“Won’t you let me hear what you have written?”

He blushed again.

“Wait till Saturday,” he said.

“Then let me put your papers away,” I said, for I was anxious to see whether he had written anything at all.

“I couldn’t think of it,” he replied, covering the paper with his elbows.

Next morning I counted the clean sheets of paper. They were just as I had put them on the table. So it went on for a fortnight or more, with this difference. He either suspected that I counted the sheets, or thought that I might take it into my head to do so. To allay my suspicions, therefore, he put away what he called his manuscript in a drawer, which he took care to lock.
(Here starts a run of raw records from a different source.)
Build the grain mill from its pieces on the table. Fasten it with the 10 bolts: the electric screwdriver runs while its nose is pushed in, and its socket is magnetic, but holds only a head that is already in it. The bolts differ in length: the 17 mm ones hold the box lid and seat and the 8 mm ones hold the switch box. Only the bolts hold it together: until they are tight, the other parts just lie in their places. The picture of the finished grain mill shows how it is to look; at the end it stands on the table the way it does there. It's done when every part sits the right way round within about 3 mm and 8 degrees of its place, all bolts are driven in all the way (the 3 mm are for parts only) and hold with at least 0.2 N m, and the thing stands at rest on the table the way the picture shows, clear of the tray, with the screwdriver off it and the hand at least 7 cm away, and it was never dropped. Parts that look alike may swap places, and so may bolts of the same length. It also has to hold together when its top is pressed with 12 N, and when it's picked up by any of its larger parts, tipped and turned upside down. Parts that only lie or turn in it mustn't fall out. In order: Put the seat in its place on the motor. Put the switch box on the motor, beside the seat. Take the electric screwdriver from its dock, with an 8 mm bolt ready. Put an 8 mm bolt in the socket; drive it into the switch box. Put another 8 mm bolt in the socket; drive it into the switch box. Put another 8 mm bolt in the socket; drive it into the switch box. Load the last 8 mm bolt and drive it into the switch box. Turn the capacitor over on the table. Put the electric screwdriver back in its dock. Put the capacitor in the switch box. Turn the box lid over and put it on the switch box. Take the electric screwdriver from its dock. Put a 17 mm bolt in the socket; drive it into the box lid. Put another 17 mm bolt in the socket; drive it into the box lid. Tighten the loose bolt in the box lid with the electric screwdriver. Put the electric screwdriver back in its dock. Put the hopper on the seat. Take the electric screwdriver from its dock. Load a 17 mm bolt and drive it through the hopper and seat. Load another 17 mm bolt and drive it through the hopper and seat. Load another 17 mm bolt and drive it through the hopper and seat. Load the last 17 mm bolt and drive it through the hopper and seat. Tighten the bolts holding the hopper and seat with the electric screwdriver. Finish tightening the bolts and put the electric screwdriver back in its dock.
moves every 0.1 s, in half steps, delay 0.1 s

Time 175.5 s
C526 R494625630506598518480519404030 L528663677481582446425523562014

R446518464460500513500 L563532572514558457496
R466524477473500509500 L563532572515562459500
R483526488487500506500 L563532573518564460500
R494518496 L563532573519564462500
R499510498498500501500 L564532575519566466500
I discovered that one of my own keys opened this drawer, and one day I examined the manuscripts. They consisted of twenty-four pages of paper, without a word written on them. Every evening he added two more clean pages to the contents of the drawer. This discovery made me so scornful that I taxed him with the deceit. At first he tried to brazen it out, but I was merciless, and then he said:

“The fact is that I can’t write by gas-light. I fear I shall have to defer beginning the work until spring.”

“But you used to say that the winter was the best season for writing.”

“I thought so at the time, but I find I was wrong. It will be a great blow to me to give up the work for the present, but there is no help for it.”

When spring came I reminded him that now was his opportunity to begin the book.